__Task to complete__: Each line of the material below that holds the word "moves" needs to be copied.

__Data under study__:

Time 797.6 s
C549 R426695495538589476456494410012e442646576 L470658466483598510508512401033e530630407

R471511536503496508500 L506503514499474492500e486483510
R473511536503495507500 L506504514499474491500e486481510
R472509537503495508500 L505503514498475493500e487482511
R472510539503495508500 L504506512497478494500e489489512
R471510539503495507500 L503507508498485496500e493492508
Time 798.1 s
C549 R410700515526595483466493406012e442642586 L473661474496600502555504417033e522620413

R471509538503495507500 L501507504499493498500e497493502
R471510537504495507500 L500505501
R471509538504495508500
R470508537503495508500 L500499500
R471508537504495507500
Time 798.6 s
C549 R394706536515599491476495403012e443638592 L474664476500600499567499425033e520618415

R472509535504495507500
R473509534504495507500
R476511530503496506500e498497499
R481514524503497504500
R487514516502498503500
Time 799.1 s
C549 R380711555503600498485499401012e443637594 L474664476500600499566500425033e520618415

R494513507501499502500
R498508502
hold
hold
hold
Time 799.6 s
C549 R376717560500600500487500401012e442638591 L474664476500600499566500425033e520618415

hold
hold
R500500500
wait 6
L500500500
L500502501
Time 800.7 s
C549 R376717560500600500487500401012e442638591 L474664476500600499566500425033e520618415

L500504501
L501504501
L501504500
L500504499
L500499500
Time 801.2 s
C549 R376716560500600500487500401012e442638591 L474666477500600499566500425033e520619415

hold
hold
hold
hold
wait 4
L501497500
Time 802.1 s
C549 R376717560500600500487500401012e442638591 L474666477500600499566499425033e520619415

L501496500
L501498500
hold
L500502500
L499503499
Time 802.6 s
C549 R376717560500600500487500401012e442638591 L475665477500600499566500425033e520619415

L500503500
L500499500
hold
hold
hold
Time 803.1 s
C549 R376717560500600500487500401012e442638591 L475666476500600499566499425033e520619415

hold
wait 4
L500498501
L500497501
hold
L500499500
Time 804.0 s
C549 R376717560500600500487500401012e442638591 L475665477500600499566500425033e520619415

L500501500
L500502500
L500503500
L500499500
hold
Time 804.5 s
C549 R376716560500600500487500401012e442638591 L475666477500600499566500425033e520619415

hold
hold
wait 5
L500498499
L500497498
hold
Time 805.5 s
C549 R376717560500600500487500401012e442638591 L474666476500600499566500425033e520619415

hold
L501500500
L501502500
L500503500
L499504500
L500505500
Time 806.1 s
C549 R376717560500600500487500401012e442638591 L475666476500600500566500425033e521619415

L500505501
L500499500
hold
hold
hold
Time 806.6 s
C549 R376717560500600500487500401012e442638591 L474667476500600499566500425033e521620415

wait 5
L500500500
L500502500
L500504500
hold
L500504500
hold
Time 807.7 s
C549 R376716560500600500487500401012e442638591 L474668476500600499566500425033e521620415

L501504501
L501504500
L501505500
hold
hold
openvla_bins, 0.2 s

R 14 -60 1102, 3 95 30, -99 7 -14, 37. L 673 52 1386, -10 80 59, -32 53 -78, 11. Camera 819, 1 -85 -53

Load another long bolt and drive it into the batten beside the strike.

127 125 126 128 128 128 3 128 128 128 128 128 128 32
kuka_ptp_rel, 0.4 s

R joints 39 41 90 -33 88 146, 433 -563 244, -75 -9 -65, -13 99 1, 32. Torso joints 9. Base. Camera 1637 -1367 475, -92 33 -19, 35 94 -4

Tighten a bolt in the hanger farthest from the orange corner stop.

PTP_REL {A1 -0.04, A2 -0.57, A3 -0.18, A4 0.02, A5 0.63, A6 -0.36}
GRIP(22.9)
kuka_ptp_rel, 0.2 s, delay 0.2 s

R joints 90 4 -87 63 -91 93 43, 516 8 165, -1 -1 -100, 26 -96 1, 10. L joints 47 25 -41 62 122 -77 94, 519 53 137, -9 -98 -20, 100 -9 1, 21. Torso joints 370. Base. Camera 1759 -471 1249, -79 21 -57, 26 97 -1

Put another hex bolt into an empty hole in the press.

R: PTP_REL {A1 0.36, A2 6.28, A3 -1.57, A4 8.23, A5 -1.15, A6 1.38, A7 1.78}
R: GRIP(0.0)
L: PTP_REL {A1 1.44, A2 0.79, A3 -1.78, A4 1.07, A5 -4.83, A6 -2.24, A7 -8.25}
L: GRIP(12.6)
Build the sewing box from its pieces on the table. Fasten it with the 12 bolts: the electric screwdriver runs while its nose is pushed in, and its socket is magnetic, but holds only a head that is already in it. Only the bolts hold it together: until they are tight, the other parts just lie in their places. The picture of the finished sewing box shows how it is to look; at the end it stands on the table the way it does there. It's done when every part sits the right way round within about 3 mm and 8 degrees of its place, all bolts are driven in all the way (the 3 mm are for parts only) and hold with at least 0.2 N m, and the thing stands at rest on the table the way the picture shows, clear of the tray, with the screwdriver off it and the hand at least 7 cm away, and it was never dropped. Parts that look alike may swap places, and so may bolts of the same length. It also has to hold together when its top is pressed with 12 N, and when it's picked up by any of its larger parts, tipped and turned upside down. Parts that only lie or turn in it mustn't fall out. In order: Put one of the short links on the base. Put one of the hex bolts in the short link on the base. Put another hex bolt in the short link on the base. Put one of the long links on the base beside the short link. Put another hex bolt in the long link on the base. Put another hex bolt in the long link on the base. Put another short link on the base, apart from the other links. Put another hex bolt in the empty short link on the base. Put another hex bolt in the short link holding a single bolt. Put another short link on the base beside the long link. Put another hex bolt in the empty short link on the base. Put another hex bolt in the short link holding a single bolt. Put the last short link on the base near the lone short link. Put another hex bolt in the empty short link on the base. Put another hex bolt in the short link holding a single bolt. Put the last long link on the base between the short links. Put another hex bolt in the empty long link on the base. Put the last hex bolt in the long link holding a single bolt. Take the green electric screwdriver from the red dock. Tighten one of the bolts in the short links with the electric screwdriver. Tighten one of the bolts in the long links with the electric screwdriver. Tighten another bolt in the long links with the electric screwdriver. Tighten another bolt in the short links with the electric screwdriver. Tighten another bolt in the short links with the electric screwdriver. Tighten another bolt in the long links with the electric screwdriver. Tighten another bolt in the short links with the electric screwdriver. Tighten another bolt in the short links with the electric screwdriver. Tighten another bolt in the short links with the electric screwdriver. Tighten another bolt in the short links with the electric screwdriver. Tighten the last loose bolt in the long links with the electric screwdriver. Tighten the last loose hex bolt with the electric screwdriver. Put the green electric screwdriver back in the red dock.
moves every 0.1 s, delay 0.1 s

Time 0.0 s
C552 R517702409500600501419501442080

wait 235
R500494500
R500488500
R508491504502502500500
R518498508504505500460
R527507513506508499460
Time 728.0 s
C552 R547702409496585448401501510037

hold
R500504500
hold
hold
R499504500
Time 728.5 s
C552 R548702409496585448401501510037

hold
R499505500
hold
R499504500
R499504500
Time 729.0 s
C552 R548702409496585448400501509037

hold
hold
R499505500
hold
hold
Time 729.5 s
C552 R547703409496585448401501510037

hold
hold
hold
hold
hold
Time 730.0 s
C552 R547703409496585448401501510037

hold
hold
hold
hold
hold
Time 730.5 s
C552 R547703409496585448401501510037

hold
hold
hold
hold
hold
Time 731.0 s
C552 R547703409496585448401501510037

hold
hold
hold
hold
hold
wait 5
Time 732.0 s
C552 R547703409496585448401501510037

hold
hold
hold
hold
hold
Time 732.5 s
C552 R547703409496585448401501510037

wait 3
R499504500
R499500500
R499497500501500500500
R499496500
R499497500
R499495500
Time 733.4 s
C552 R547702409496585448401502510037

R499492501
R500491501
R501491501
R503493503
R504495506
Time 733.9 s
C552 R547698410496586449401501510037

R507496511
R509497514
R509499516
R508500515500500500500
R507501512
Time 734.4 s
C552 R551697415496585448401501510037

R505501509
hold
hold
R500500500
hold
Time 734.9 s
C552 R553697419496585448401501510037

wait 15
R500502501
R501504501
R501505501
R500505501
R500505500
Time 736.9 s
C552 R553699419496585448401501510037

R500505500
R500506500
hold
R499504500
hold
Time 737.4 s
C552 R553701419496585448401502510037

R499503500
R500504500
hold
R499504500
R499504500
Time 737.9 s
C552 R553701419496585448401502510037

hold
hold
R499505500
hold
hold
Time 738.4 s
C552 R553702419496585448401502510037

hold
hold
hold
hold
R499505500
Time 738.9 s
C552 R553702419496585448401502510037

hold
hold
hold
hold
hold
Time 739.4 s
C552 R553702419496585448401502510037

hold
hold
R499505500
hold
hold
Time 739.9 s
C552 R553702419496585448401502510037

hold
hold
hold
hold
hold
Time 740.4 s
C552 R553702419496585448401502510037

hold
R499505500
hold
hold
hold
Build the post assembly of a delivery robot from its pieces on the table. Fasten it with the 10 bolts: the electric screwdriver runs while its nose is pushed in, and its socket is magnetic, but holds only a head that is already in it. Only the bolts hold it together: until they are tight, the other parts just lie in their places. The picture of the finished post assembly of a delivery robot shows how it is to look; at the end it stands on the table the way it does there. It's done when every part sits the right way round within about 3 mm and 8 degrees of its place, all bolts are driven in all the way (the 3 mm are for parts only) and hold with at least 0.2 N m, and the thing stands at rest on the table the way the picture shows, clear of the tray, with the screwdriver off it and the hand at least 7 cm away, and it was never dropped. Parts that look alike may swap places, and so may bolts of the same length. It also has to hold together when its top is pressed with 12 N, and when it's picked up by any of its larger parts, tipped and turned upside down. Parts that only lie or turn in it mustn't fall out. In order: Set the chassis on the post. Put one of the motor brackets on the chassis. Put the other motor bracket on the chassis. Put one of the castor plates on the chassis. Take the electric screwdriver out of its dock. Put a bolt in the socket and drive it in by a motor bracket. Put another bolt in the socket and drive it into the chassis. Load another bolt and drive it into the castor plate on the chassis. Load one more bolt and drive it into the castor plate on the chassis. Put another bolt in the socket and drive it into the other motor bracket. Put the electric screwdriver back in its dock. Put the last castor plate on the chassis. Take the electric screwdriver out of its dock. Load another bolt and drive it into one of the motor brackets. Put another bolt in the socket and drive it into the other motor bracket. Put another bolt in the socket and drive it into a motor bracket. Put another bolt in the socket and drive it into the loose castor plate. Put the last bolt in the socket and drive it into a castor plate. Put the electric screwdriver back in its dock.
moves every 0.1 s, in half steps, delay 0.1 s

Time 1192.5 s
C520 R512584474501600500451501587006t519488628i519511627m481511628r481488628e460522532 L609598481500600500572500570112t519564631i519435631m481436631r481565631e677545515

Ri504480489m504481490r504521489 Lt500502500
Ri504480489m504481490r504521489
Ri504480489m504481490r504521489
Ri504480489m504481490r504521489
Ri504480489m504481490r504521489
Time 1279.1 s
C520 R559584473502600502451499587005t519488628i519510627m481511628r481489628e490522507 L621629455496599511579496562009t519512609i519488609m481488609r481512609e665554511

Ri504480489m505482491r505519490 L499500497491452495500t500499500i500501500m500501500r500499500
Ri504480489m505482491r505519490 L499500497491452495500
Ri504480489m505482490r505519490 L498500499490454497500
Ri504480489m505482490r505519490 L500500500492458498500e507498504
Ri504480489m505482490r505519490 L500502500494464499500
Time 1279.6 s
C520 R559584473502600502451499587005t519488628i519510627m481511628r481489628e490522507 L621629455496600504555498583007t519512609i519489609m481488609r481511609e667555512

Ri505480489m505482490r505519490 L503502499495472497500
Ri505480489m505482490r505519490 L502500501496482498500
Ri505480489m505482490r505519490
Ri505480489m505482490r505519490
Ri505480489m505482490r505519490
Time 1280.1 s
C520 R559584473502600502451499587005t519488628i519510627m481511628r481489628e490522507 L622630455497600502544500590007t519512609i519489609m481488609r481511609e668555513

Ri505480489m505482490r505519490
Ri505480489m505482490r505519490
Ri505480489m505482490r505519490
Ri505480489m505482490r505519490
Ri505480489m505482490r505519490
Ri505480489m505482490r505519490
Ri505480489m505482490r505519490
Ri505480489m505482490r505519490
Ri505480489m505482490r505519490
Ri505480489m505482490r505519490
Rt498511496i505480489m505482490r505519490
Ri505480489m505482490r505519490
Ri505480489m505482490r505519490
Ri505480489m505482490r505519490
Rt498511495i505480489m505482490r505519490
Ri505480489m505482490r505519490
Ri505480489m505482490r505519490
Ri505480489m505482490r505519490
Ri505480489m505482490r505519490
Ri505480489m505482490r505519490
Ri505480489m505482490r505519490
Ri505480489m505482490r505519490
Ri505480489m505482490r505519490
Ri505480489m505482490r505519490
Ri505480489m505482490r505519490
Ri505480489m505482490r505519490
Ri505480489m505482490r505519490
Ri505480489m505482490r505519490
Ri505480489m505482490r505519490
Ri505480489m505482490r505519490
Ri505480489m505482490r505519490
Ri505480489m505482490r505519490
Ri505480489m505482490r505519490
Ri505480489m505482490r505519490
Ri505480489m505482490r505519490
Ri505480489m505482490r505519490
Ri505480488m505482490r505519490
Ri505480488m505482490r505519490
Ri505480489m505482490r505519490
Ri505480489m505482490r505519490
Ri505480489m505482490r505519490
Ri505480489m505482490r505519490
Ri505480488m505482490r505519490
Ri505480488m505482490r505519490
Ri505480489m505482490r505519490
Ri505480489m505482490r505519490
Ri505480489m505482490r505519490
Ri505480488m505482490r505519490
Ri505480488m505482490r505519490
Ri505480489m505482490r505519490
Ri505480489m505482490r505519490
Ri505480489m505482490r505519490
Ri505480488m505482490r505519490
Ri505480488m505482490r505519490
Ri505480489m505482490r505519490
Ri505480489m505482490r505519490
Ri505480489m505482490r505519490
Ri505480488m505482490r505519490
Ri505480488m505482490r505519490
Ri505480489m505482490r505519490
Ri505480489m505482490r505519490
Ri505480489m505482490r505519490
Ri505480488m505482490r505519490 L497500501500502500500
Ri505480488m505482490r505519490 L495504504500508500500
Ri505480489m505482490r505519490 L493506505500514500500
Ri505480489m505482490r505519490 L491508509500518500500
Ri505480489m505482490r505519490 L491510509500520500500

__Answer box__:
moves every 0.1 s, delay 0.1 s
moves every 0.1 s, in half steps, delay 0.1 s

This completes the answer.